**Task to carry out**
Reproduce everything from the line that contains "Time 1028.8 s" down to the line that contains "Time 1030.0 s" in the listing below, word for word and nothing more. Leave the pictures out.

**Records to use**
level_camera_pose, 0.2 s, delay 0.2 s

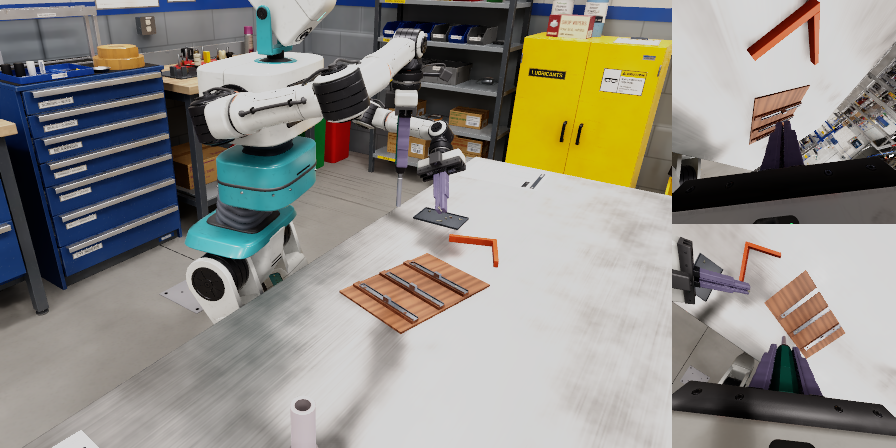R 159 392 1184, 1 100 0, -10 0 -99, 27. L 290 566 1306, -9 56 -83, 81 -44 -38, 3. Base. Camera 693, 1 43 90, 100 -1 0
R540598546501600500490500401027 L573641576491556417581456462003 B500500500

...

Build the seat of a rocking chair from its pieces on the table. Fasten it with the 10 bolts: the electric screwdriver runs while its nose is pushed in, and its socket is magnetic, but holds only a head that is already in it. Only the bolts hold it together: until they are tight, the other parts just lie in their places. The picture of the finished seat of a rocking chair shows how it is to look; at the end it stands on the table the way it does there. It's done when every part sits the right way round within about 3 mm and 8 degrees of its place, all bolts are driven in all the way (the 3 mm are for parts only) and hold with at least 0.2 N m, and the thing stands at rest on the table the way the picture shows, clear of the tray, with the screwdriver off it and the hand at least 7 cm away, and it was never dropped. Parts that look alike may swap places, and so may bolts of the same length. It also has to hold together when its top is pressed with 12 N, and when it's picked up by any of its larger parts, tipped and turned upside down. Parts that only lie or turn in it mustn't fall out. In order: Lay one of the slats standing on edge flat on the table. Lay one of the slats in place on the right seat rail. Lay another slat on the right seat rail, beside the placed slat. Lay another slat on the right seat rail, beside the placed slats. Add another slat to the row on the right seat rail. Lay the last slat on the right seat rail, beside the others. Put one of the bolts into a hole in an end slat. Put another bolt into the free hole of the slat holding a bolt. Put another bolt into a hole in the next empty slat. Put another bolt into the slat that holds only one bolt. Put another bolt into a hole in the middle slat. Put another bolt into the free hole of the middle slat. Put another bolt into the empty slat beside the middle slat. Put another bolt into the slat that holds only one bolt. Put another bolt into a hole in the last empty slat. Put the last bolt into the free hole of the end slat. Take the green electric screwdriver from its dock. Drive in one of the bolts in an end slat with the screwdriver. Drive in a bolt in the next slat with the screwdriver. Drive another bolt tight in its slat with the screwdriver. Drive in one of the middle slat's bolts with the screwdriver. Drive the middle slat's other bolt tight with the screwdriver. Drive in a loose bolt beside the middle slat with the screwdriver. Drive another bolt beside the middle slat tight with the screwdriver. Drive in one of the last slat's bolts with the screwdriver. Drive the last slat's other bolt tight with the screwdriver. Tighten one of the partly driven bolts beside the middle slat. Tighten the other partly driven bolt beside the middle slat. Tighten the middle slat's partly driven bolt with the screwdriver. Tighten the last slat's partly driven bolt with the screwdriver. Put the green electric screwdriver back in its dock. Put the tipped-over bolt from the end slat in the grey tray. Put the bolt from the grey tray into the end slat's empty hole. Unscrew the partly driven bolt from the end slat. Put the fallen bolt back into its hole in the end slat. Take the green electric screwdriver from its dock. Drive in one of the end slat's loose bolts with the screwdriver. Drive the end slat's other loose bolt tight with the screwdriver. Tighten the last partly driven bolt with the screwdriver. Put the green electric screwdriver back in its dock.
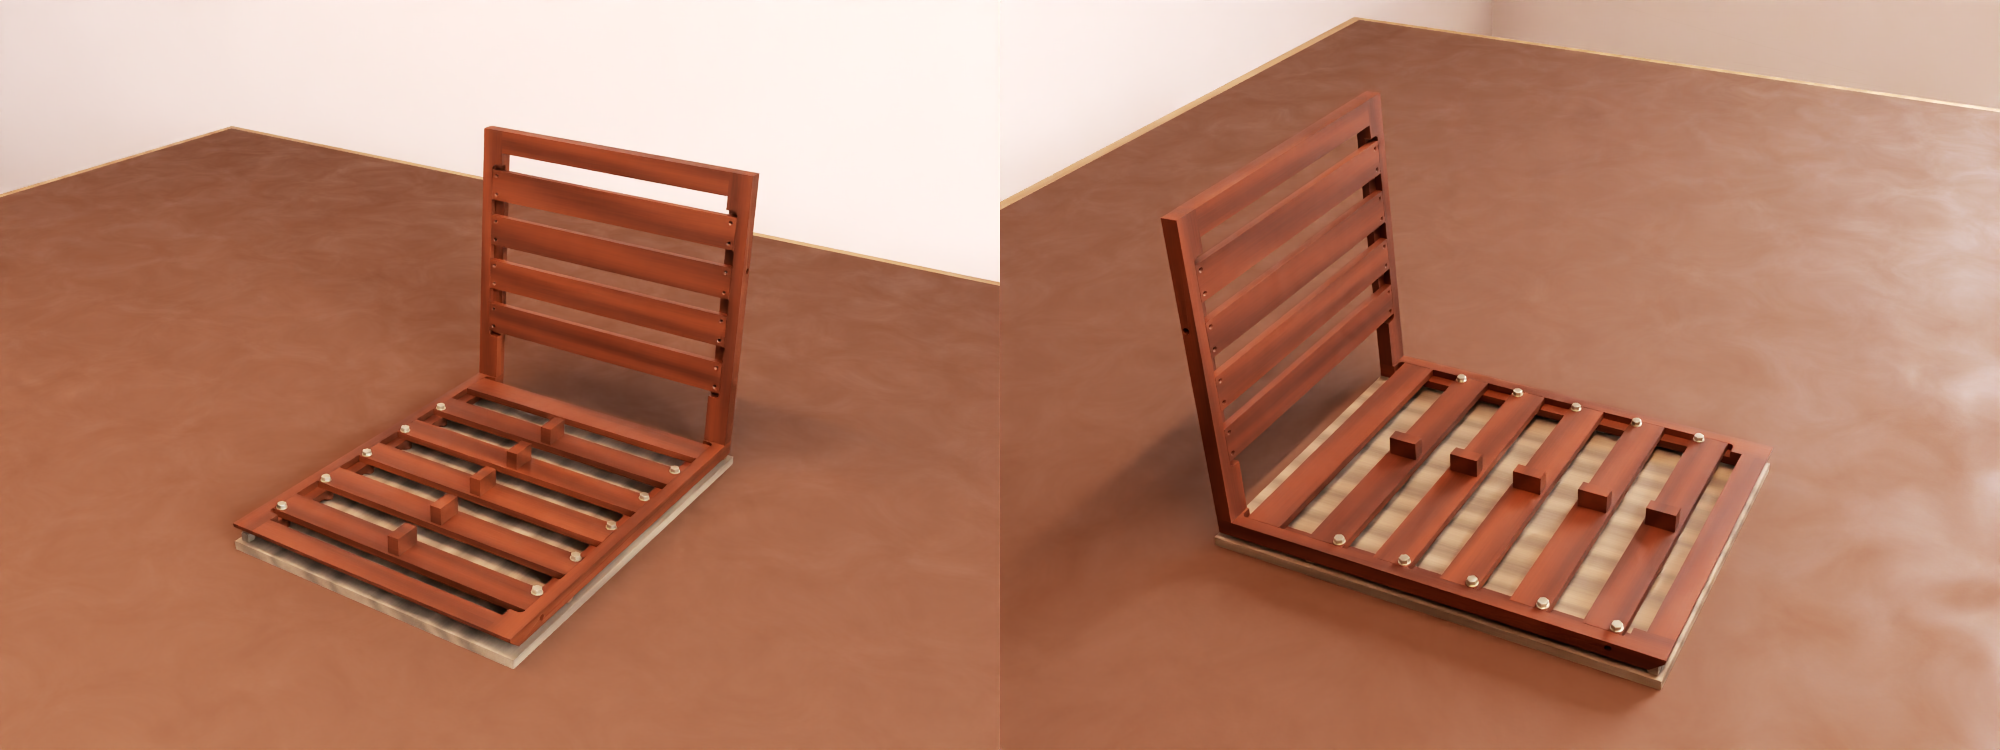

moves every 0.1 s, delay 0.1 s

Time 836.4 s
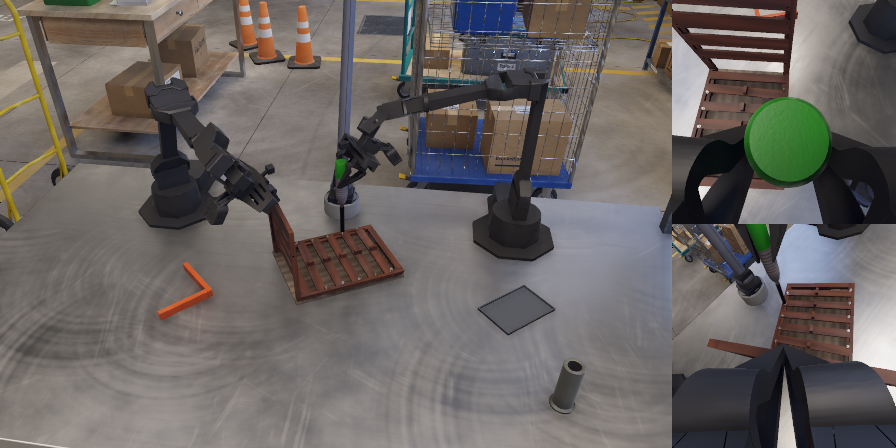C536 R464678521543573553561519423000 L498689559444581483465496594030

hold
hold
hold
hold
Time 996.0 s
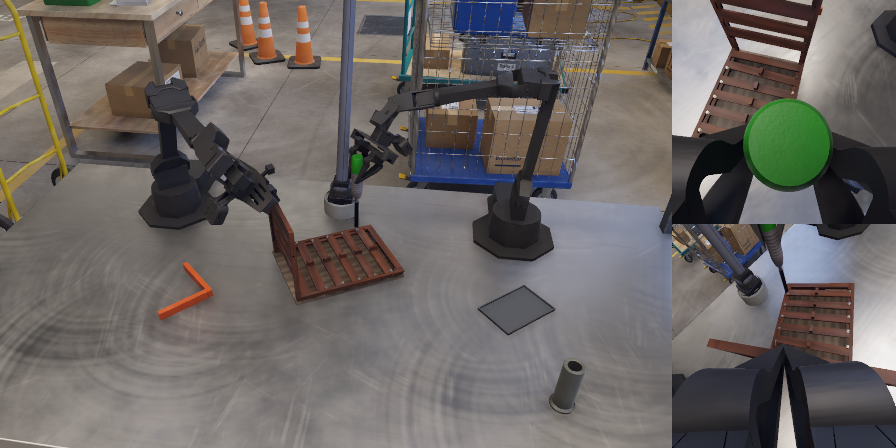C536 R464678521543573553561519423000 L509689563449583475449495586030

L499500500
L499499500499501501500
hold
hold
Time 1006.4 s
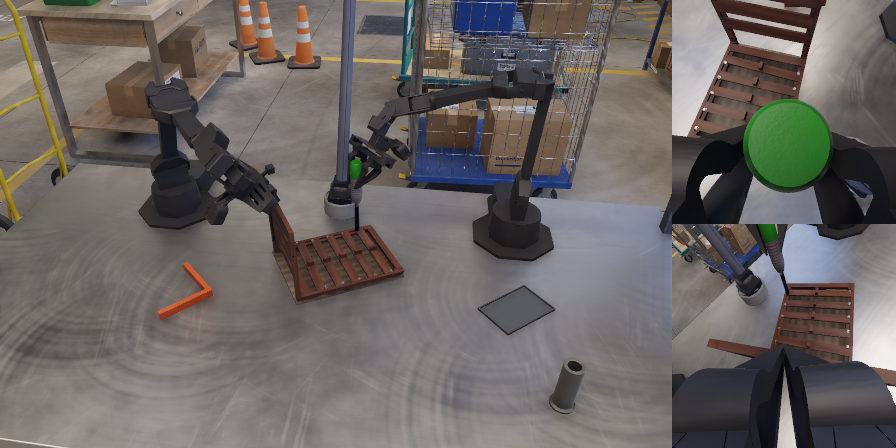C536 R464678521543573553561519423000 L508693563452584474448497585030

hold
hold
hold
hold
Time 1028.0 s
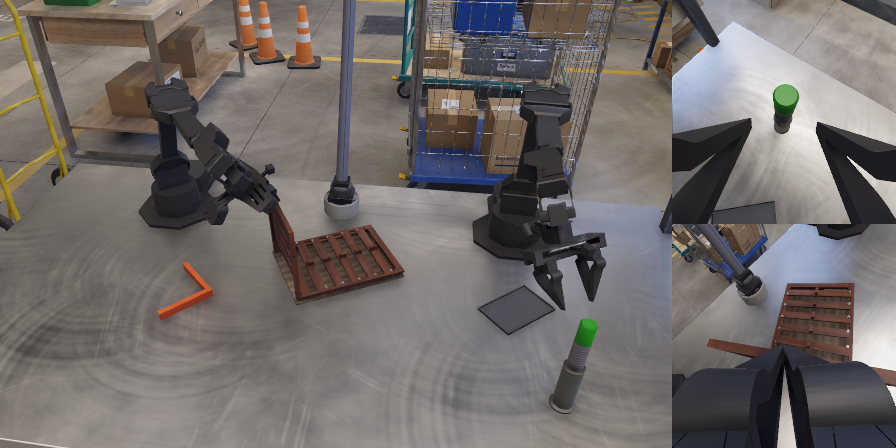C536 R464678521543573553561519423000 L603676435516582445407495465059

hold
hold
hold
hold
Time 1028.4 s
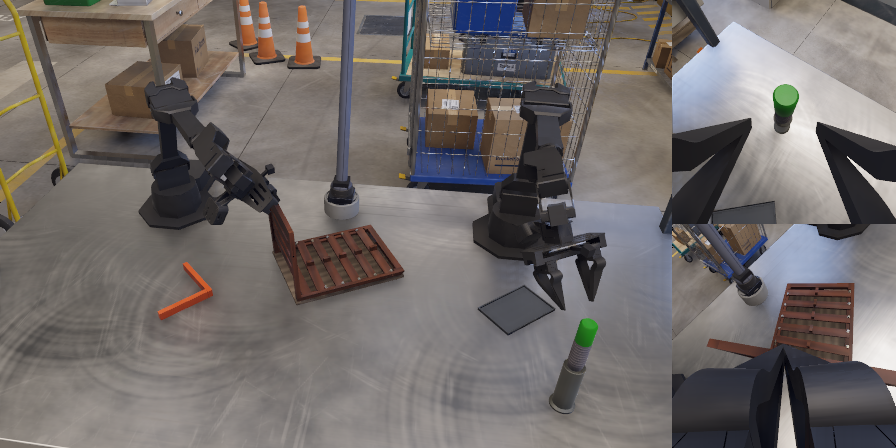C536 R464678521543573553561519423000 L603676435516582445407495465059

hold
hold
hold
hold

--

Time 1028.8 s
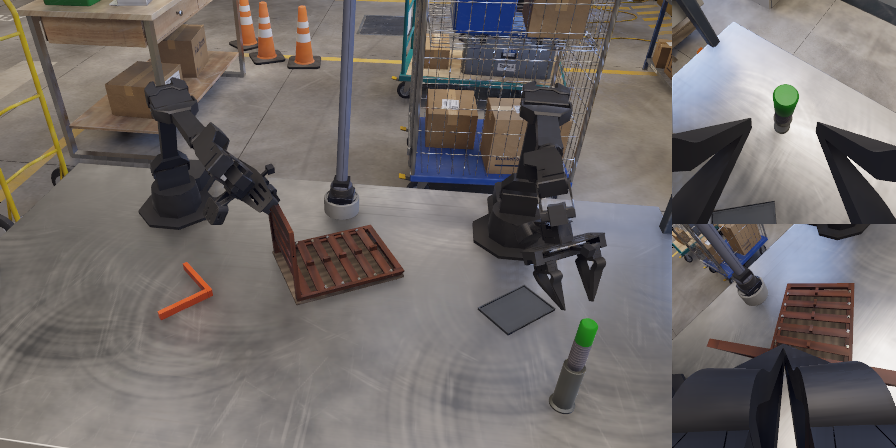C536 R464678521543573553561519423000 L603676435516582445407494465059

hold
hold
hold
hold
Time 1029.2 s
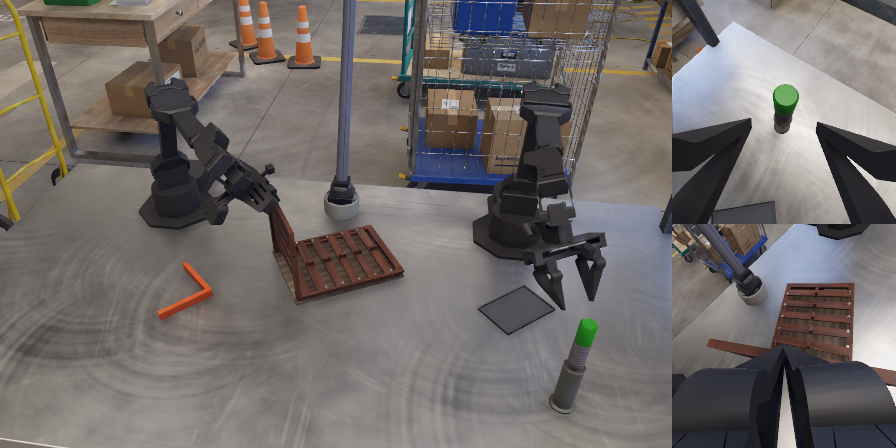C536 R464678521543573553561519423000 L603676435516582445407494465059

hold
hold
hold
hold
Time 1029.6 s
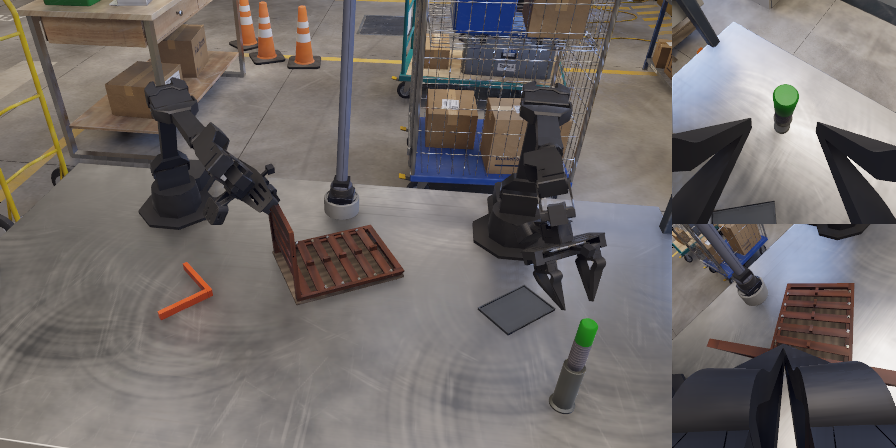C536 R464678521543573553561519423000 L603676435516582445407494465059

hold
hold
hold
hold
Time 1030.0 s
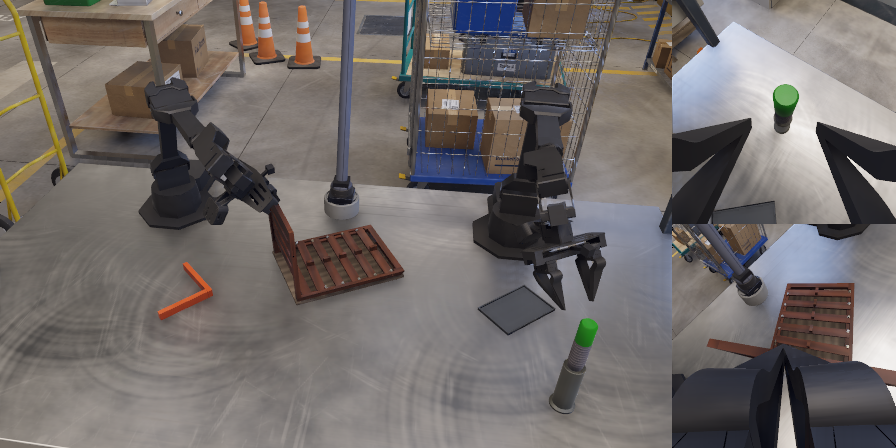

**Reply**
Time 1028.8 s
C536 R464678521543573553561519423000 L603676435516582445407494465059

hold
hold
hold
hold
Time 1029.2 s
C536 R464678521543573553561519423000 L603676435516582445407494465059

hold
hold
hold
hold
Time 1029.6 s
C536 R464678521543573553561519423000 L603676435516582445407494465059

hold
hold
hold
hold
Time 1030.0 s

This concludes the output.